Yapılan çalışmalar yirmi birinci yüzyılda kanser konusunda en önemli
kontrol stratejisinin korunma ve erken teşhis olduğunu açıkça ortaya
koymaktadır. Bu kapsamda; kanserojen maddelerin tespiti, risk
faktörlerinden kaçınma, tarama ve erken tanı en önemli önleme
stratejileri arasında yer almaktadır. Erken teşhis oranlarında herhangi
bir düşüş yaşanmaması için taramaların pandemi sürecinde de devam etmesi
önem arz etmektedir. Pandemi gerekçesiyle taramaların ertelenmesi,
ileri evre teşhis oranlarında artışa neden olabilmektedir. Pandemi
sürecinde söz konusu kanser taramaları "COVID-19 Pandemisinde Sağlık
Kurumlarında Çalışma Rehberi ve Enfeksiyon Kontrol Önlemleri"
doğrultusunda gerçekleştirilmelidir. Kanser Erken Teşhis, Tarama ve
Eğitim Merkezleri (KETEM), Toplum Sağlığı Merkezleri (TSM), Sağlıklı
Hayat Merkezleri (SHM), Aile Sağlığı Merkezleri (ASM) ve Mobil Kanser
Tarama araçlarında:
➢40-69 yaş arası kadınlara 2 yılda bir meme kanseri taraması
➢30-65 yaş arası kadınlara 5 yılda bir rahim ağzı kanseri taraması
➢50-70 yaş arası kadın ve erkeklere 2 yılda bir kalınbağırsak kanseri taramaları ÜCRETSİZ olarak yapılmaktadır.
Tarama
sonrası sonucu pozitif ya da şüpheli çıkan kişiler, tarama sonrası
teşhis merkezlerimize yönlendirilmekte ve ileri tetkikleri
yapılmaktadır.

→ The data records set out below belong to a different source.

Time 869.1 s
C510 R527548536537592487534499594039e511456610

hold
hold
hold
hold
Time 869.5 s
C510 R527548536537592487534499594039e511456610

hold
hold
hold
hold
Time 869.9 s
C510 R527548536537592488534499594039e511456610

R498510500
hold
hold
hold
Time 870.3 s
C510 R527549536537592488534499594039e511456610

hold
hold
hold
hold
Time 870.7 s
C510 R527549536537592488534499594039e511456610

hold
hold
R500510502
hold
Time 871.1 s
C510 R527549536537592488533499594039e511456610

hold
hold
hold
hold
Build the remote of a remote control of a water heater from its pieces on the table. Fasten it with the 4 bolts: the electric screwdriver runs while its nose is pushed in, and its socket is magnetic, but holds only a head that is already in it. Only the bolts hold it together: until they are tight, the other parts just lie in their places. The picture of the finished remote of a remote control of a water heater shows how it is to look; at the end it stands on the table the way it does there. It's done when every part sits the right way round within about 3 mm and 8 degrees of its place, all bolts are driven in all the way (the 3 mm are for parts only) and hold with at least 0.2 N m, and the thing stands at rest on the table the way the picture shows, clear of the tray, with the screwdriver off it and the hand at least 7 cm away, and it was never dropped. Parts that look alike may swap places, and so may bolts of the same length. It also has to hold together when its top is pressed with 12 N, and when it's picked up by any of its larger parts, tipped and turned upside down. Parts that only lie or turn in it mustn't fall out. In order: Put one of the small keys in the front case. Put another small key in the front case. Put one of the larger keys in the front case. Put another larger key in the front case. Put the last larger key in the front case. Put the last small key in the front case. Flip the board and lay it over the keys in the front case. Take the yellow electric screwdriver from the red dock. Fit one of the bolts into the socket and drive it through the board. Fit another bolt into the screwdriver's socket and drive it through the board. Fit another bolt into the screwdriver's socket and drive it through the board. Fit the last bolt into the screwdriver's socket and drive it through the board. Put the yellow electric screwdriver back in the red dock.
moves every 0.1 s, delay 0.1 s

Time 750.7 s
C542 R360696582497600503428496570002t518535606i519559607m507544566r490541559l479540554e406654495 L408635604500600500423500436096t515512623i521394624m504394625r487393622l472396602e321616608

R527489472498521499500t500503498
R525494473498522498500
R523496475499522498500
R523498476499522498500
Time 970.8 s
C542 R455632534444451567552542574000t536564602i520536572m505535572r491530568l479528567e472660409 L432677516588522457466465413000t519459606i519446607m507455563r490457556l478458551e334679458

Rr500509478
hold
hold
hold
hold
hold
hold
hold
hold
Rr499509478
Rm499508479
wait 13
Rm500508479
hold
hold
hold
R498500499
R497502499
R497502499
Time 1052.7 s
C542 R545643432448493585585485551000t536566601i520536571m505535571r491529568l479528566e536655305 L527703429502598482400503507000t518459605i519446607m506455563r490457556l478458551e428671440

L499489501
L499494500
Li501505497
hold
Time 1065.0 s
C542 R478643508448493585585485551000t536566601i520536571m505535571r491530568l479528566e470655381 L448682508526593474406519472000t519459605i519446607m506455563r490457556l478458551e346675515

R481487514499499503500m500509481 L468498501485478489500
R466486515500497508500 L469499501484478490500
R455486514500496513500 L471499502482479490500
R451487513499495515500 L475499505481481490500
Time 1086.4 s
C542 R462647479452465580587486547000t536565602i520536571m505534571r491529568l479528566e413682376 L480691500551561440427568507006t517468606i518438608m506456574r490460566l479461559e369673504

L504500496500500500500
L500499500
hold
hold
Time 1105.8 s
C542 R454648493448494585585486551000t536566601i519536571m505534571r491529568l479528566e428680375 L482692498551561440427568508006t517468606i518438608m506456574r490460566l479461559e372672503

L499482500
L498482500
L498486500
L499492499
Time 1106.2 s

Teşhis ve tedavi hizmetleri ikinci ve üçüncü basamak
sağlık kuruluşları tarafından yürütülmektedir. Kansere karşı mücadelede
“Farkındalık ve Bilinç Düzeyinin Artırılması” önemli diğer bir strateji
olup, ülkemizde “Kanser Haftası” olarak kabul edilmiş olan Nisan ayının
ilk haftası boyunca düzenlenen çeşitli etkinliklerle konuya dikkat
çekilmektedir. Her yıl 1-7 Nisan Ulusal Kanser Haftasında, ülkemiz
açısından önemi giderek artan kanser hastalığına karşı halkta konuya
ilişkin farkındalık yaratmak, taramalara katılımı artırmak için
düzenlenen bu etkinliklerle halkı bilgilendirmek ve bilinçlendirmek
hedeflenmektedir. Ancak tüm bu çalışmaların yılın bir haftası ile
sınırlı tutulmayıp yıl boyunca sürdürülmesi kanserle mücadelede akılda
tutulması gereken bir unsur olup önemli kazanımlar sağlayacaktır.